Shevlin Mark, Murphy Jamie, Dorahy Martin J, Adamson Gary
Psychiatric Epidemiology Research Unit, University of Ulster at Magee College, UK.
Schizophr Res. 2007 Jan;89(1-3):101-9. doi: 10.1016/j.schres.2006.09.014. Epub 2006 Nov 9.
Previous research has suggested that psychosis is better described as a continuum rather than a dichotomous entity. This study aimed to describe the distribution of positive psychosis-like symptoms in the general population by means of latent class analysis.
Latent class analysis was used to identify homogeneous sub-types of psychosis-like experiences. Multinomial logistic regression models were used to interpret the nature of the latent classes, or groups, by estimating the associations with demographic factors, clinical variables, and experiences of traumatic events.
The best fitting latent class model was a four-class solution: a psychosis class, a hallucinatory class, an intermediate class, and a normative class. The associations between the latent classes and the demographic risk factors, clinical variables, and experiences of traumatic events showed significantly higher risks for the psychosis class, the hallucinatory class, and the intermediate class compared to the normative class. Furthermore there appeared to be a grading in the magnitude of the odds ratios: the odds ratios for the psychosis group were generally higher than those for the hallucinatory class, and the odds ratios for the hallucinatory class were generally higher than those for the intermediate class.

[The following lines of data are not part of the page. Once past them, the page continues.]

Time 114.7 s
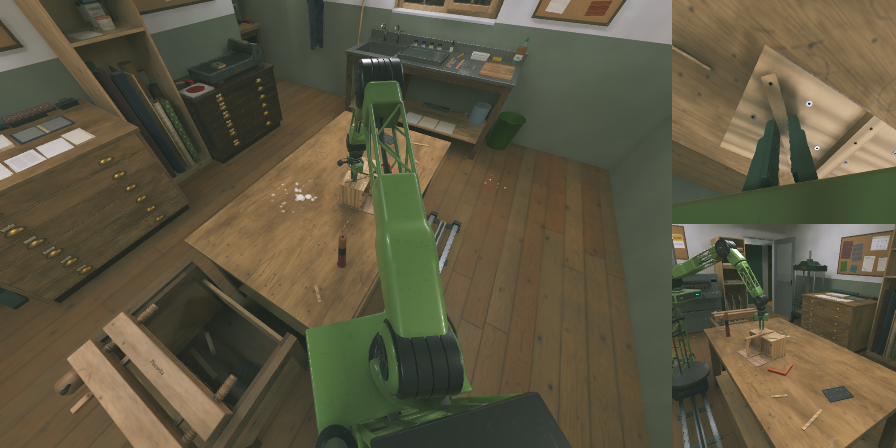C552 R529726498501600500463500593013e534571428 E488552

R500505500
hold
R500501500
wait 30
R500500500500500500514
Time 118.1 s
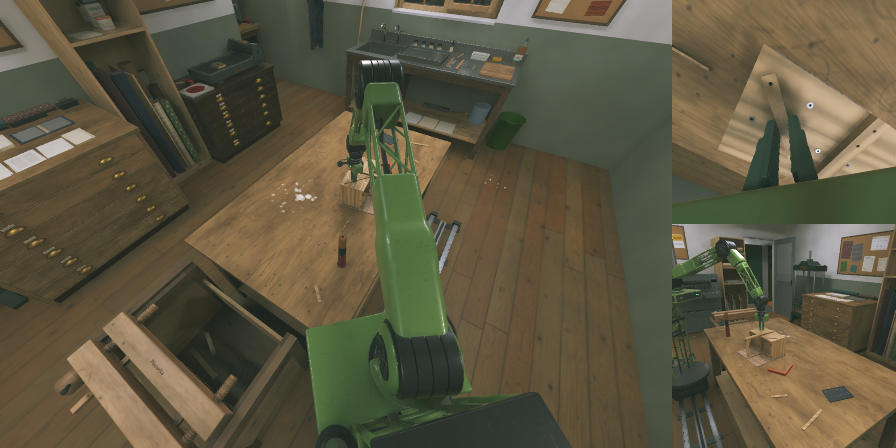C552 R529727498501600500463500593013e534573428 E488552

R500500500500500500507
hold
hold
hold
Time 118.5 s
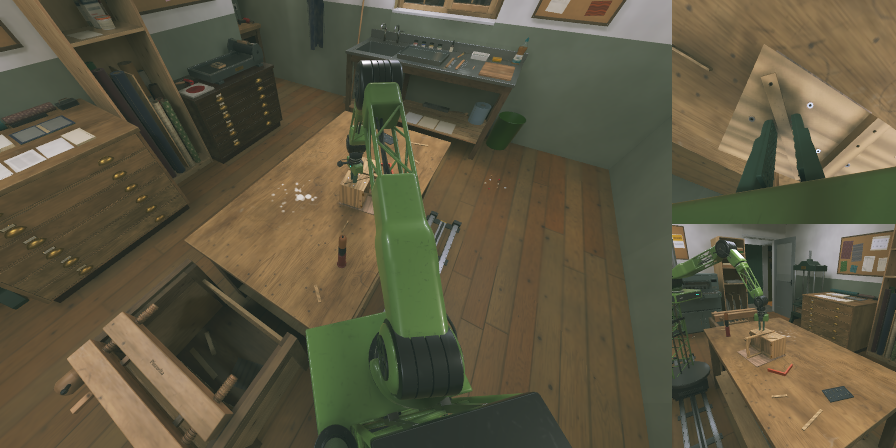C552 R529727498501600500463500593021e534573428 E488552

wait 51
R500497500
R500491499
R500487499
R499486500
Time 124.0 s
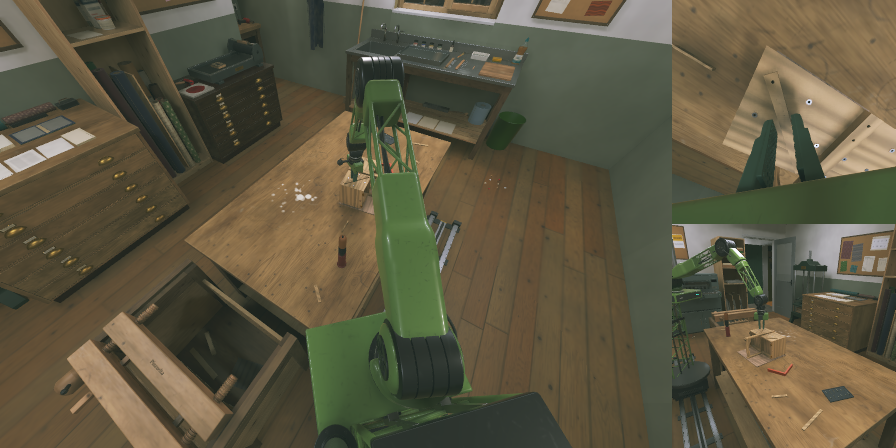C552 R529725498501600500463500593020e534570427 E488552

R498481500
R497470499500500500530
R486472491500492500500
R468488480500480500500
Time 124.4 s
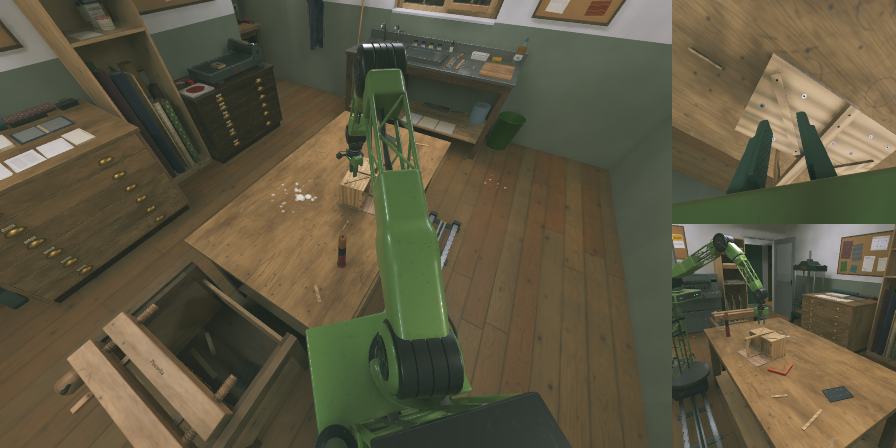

The latent class analysis showed that psychosis-like symptoms at the population level could be best explained by four groups that appeared to represent an underlying continuum.
先前的研究表明,精神病更宜被描述为一种连续体,而非二分实体。本研究旨在通过潜在类别分析描述普通人群中阳性精神病性症状的分布情况。
采用潜在类别分析来识别精神病性体验的同质亚型。使用多项逻辑回归模型,通过估计与人口统计学因素、临床变量及创伤性事件经历的关联,来解释潜在类别或组别的性质。
最佳拟合的潜在类别模型为四类解决方案:精神病类别、幻觉类别、中间类别和正常类别。与正常类别相比,潜在类别与人口统计学风险因素、临床变量及创伤性事件经历之间的关联显示,精神病类别、幻觉类别和中间类别具有显著更高的风险。此外,优势比的大小似乎存在分级:精神病组的优势比通常高于幻觉类别,幻觉类别的优势比通常高于中间类别。
潜在类别分析表明,在人群层面,精神病性症状最好由似乎代表潜在连续体的四组来解释。